Réunis à Douala lors de la 17ᵉ réunion du PR-PICA, les acteurs de la filière coton de huit pays africains ont planché sur les menaces qui pèsent sur la culture du coton sur le continent. Ensemble, ils ont défini des pistes pour bâtir une filière plus résiliente, durable et compétitive, tout en soutenant les producteurs.
Du 8 au 11 avril, Douala a accueilli la 17ᵉ réunion bilan du Programme de Production Intégrée du Coton en Afrique (PR-PICA). Huit pays d’Afrique de l’Ouest et du Centre — Bénin, Burkina Faso, Cameroun, Côte d’Ivoire, Mali, Sénégal, Tchad et Togo — y ont pris part. Tous ont dressé le même constat : la filière cotonnière est à la croisée des chemins, confrontée à une multitude de défis économiques, climatiques, sanitaires et environnementaux. Alors que des millions de familles africaines dépendent de la culture du coton, la chute des prix mondiaux, la volatilité du dollar et la concurrence avec les fibres synthétiques fragilisent les producteurs. À cela s’ajoutent les aléas climatiques et la recrudescence des ravageurs, qui affectent directement les rendements.

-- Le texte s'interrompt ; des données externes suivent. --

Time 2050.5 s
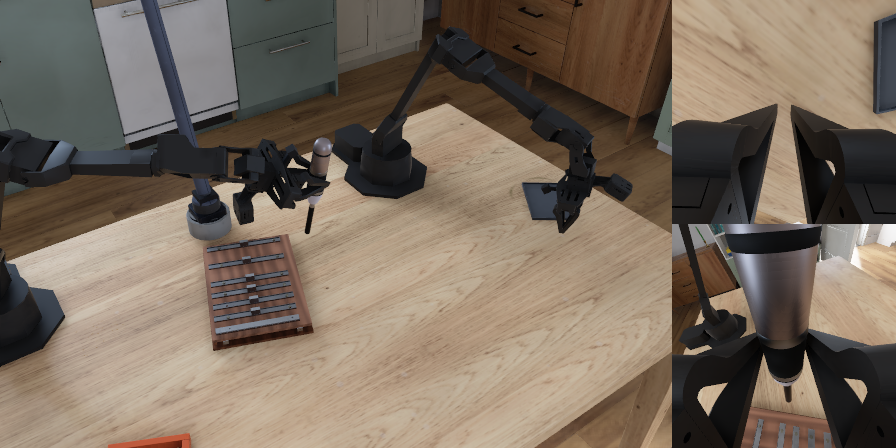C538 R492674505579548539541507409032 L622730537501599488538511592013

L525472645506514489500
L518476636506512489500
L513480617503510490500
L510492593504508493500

Garantir un revenu décent aux producteurs
L’un des défis majeurs évoqués lors des assises est celui du revenu des producteurs. Selon les participants, il devient impératif d’améliorer la productivité tout en réduisant les coûts de production. La diversification des débouchés commerciaux, notamment par la transformation locale, est apparue comme une voie prometteuse. « Le développement de l’industrie textile locale est une priorité », a souligné Gabriel Mbairobe, ministre camerounais de l’Agriculture. Il insiste sur la nécessité d’investir dans la recherche pour mettre au point des variétés résistantes, ainsi que sur l’importance de diffuser largement ces innovations. La transformation du coton brut en produits finis permettrait non seulement d’augmenter la valeur ajoutée, mais aussi de créer des emplois en Afrique.
Enjeux climatiques et environnementaux
Le coton africain est aussi confronté à un défi climatique de taille : sécheresse, inondations et perturbations des saisons agricoles viennent bouleverser les calendriers de semis et de récolte. Les conséquences sur les rendements sont alarmantes. Par ailleurs, les pratiques agricoles doivent évoluer vers plus de durabilité. Moins d’intrants chimiques, plus de biodiversité et une gestion raisonnée des sols et de l’eau : les acteurs plaident pour une approche écologique de la production cotonnière. Le défi est aussi phytosanitaire, comme en témoigne l’explosion des populations de jassides, des insectes ravageurs qui compromettent la santé des plants.
Une stratégie de marché à repenser
Mohamadou Bayero, directeur général de la SODECOTON, insiste sur la nécessité d’adapter les stratégies de commercialisation face à la chute des cours mondiaux. Il appelle à explorer de nouveaux marchés et à se tourner vers la transformation locale, seul moyen, selon lui, de sortir de la dépendance aux exportations brutes. « Depuis trois ans, les prix du coton ont chuté de manière significative. Cela nous oblige à revoir nos modèles économiques et à anticiper les fluctuations du dollar qui affectent aussi bien les importations d’intrants que les revenus des exportations », a-t-il expliqué.
Une réponse collective pour un avenir durable
Face à ces défis multidimensionnels, le PR-PICA apparaît comme un cadre crucial de coordination. Partage d’expériences, coopération scientifique, harmonisation des politiques agricoles : les pays membres entendent travailler main dans la main. Les assises de Douala auront permis de poser les bases d’un renouveau de la filière cotonnière africaine. Une filière qui devra désormais conjuguer performance économique, responsabilité environnementale et résilience sociale.